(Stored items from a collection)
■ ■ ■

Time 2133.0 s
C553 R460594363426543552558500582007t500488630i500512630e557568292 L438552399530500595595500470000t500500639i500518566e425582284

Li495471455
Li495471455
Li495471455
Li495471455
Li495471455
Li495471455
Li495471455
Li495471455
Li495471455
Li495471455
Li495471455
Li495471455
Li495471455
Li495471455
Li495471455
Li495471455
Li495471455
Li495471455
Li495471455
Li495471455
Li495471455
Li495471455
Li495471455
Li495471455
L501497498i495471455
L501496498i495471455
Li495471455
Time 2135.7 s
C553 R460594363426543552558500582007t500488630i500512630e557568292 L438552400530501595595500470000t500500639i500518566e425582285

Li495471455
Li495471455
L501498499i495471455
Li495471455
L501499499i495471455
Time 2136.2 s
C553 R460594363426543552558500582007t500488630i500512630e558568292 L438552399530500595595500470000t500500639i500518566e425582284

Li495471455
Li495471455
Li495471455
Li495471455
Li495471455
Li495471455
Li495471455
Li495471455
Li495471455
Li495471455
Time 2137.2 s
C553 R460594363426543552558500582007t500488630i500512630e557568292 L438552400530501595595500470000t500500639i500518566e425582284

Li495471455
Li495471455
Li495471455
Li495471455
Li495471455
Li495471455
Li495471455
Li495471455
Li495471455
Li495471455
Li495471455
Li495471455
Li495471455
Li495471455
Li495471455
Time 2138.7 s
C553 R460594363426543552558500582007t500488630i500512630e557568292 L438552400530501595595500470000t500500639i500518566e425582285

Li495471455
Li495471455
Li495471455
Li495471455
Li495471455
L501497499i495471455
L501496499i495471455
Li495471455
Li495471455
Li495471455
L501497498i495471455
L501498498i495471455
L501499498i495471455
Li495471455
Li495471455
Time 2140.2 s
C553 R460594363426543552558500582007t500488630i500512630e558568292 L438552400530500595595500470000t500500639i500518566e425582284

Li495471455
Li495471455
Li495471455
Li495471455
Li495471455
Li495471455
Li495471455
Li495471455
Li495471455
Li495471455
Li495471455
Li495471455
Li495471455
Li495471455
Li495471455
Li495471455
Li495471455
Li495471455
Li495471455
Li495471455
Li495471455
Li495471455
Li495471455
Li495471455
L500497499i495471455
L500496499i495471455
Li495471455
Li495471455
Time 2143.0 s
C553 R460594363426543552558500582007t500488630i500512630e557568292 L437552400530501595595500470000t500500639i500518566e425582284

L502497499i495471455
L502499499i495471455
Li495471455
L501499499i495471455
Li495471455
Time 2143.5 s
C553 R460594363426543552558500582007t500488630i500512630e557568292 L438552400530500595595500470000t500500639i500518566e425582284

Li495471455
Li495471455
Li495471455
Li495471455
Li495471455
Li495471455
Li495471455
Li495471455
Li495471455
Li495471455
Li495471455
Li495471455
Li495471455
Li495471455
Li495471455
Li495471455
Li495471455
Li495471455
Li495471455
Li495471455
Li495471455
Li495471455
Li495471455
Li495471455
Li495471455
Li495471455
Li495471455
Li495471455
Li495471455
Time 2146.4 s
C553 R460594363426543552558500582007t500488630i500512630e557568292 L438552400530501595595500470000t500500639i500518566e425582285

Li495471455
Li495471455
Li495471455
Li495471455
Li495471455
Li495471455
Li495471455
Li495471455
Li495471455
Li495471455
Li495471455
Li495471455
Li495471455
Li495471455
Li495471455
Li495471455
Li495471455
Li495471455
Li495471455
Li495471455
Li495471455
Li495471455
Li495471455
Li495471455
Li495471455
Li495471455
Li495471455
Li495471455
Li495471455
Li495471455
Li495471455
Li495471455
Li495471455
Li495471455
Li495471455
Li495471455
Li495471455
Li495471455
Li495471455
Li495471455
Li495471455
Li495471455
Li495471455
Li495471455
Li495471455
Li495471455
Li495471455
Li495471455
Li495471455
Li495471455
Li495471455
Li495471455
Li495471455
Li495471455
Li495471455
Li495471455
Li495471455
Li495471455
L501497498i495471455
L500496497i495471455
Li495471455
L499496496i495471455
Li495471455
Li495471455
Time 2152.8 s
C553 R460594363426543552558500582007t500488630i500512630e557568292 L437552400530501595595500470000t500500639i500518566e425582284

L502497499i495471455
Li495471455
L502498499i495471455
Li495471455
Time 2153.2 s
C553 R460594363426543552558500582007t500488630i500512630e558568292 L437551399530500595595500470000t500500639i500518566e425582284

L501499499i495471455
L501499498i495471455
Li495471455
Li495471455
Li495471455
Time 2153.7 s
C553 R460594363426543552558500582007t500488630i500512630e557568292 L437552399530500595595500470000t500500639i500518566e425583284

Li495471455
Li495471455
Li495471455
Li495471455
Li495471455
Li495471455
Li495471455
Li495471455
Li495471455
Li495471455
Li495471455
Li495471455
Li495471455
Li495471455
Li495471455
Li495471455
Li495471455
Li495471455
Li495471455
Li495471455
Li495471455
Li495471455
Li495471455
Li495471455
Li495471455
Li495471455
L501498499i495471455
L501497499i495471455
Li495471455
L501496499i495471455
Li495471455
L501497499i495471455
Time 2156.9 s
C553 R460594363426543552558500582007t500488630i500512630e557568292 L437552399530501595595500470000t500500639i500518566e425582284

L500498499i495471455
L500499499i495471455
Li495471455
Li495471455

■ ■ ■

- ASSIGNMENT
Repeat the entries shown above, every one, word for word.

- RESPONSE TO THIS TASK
Time 2133.0 s
C553 R460594363426543552558500582007t500488630i500512630e557568292 L438552399530500595595500470000t500500639i500518566e425582284

Li495471455
Li495471455
Li495471455
Li495471455
Li495471455
Li495471455
Li495471455
Li495471455
Li495471455
Li495471455
Li495471455
Li495471455
Li495471455
Li495471455
Li495471455
Li495471455
Li495471455
Li495471455
Li495471455
Li495471455
Li495471455
Li495471455
Li495471455
Li495471455
L501497498i495471455
L501496498i495471455
Li495471455
Time 2135.7 s
C553 R460594363426543552558500582007t500488630i500512630e557568292 L438552400530501595595500470000t500500639i500518566e425582285

Li495471455
Li495471455
L501498499i495471455
Li495471455
L501499499i495471455
Time 2136.2 s
C553 R460594363426543552558500582007t500488630i500512630e558568292 L438552399530500595595500470000t500500639i500518566e425582284

Li495471455
Li495471455
Li495471455
Li495471455
Li495471455
Li495471455
Li495471455
Li495471455
Li495471455
Li495471455
Time 2137.2 s
C553 R460594363426543552558500582007t500488630i500512630e557568292 L438552400530501595595500470000t500500639i500518566e425582284

Li495471455
Li495471455
Li495471455
Li495471455
Li495471455
Li495471455
Li495471455
Li495471455
Li495471455
Li495471455
Li495471455
Li495471455
Li495471455
Li495471455
Li495471455
Time 2138.7 s
C553 R460594363426543552558500582007t500488630i500512630e557568292 L438552400530501595595500470000t500500639i500518566e425582285

Li495471455
Li495471455
Li495471455
Li495471455
Li495471455
L501497499i495471455
L501496499i495471455
Li495471455
Li495471455
Li495471455
L501497498i495471455
L501498498i495471455
L501499498i495471455
Li495471455
Li495471455
Time 2140.2 s
C553 R460594363426543552558500582007t500488630i500512630e558568292 L438552400530500595595500470000t500500639i500518566e425582284

Li495471455
Li495471455
Li495471455
Li495471455
Li495471455
Li495471455
Li495471455
Li495471455
Li495471455
Li495471455
Li495471455
Li495471455
Li495471455
Li495471455
Li495471455
Li495471455
Li495471455
Li495471455
Li495471455
Li495471455
Li495471455
Li495471455
Li495471455
Li495471455
L500497499i495471455
L500496499i495471455
Li495471455
Li495471455
Time 2143.0 s
C553 R460594363426543552558500582007t500488630i500512630e557568292 L437552400530501595595500470000t500500639i500518566e425582284

L502497499i495471455
L502499499i495471455
Li495471455
L501499499i495471455
Li495471455
Time 2143.5 s
C553 R460594363426543552558500582007t500488630i500512630e557568292 L438552400530500595595500470000t500500639i500518566e425582284

Li495471455
Li495471455
Li495471455
Li495471455
Li495471455
Li495471455
Li495471455
Li495471455
Li495471455
Li495471455
Li495471455
Li495471455
Li495471455
Li495471455
Li495471455
Li495471455
Li495471455
Li495471455
Li495471455
Li495471455
Li495471455
Li495471455
Li495471455
Li495471455
Li495471455
Li495471455
Li495471455
Li495471455
Li495471455
Time 2146.4 s
C553 R460594363426543552558500582007t500488630i500512630e557568292 L438552400530501595595500470000t500500639i500518566e425582285

Li495471455
Li495471455
Li495471455
Li495471455
Li495471455
Li495471455
Li495471455
Li495471455
Li495471455
Li495471455
Li495471455
Li495471455
Li495471455
Li495471455
Li495471455
Li495471455
Li495471455
Li495471455
Li495471455
Li495471455
Li495471455
Li495471455
Li495471455
Li495471455
Li495471455
Li495471455
Li495471455
Li495471455
Li495471455
Li495471455
Li495471455
Li495471455
Li495471455
Li495471455
Li495471455
Li495471455
Li495471455
Li495471455
Li495471455
Li495471455
Li495471455
Li495471455
Li495471455
Li495471455
Li495471455
Li495471455
Li495471455
Li495471455
Li495471455
Li495471455
Li495471455
Li495471455
Li495471455
Li495471455
Li495471455
Li495471455
Li495471455
Li495471455
L501497498i495471455
L500496497i495471455
Li495471455
L499496496i495471455
Li495471455
Li495471455
Time 2152.8 s
C553 R460594363426543552558500582007t500488630i500512630e557568292 L437552400530501595595500470000t500500639i500518566e425582284

L502497499i495471455
Li495471455
L502498499i495471455
Li495471455
Time 2153.2 s
C553 R460594363426543552558500582007t500488630i500512630e558568292 L437551399530500595595500470000t500500639i500518566e425582284

L501499499i495471455
L501499498i495471455
Li495471455
Li495471455
Li495471455
Time 2153.7 s
C553 R460594363426543552558500582007t500488630i500512630e557568292 L437552399530500595595500470000t500500639i500518566e425583284

Li495471455
Li495471455
Li495471455
Li495471455
Li495471455
Li495471455
Li495471455
Li495471455
Li495471455
Li495471455
Li495471455
Li495471455
Li495471455
Li495471455
Li495471455
Li495471455
Li495471455
Li495471455
Li495471455
Li495471455
Li495471455
Li495471455
Li495471455
Li495471455
Li495471455
Li495471455
L501498499i495471455
L501497499i495471455
Li495471455
L501496499i495471455
Li495471455
L501497499i495471455
Time 2156.9 s
C553 R460594363426543552558500582007t500488630i500512630e557568292 L437552399530501595595500470000t500500639i500518566e425582284

L500498499i495471455
L500499499i495471455
Li495471455
Li495471455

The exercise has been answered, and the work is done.